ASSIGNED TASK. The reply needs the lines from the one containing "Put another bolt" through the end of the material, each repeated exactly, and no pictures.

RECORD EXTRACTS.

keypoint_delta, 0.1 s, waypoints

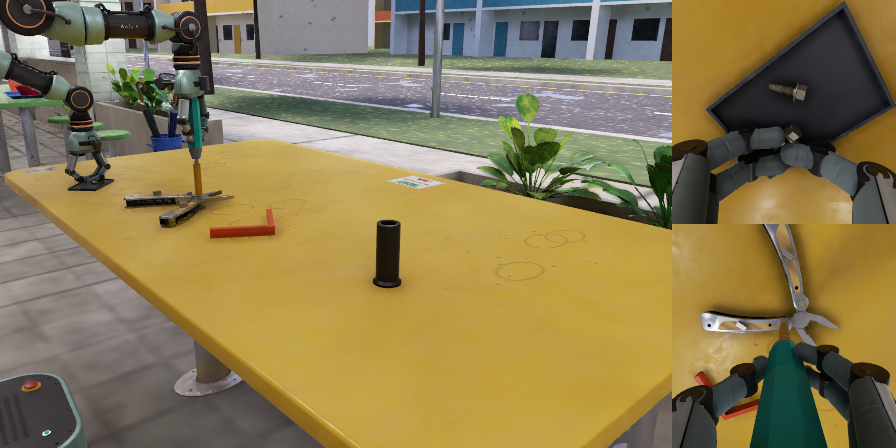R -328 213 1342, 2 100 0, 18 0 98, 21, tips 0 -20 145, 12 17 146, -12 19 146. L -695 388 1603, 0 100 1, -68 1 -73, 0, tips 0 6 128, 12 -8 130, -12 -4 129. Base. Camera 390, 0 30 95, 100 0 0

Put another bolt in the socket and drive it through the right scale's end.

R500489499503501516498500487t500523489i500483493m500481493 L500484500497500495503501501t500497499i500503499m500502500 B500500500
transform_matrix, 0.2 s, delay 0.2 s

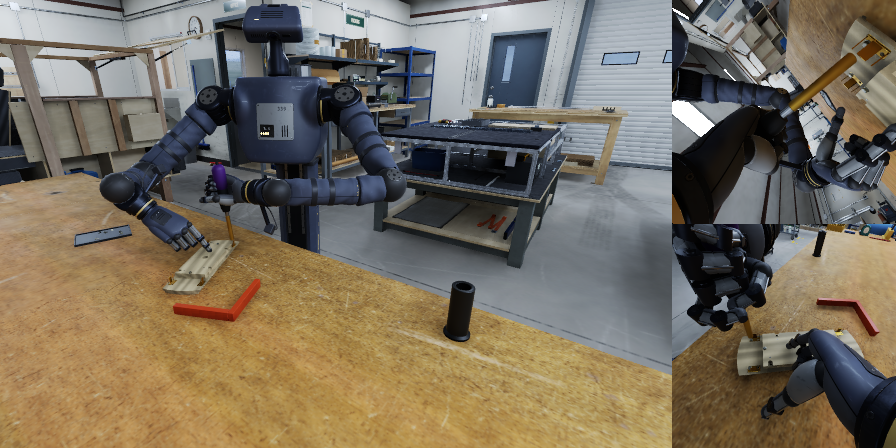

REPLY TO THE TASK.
Put another bolt in the socket and drive it through the right scale's end.

R500489499503501516498500487t500523489i500483493m500481493 L500484500497500495503501501t500497499i500503499m500502500 B500500500
transform_matrix, 0.2 s, delay 0.2 s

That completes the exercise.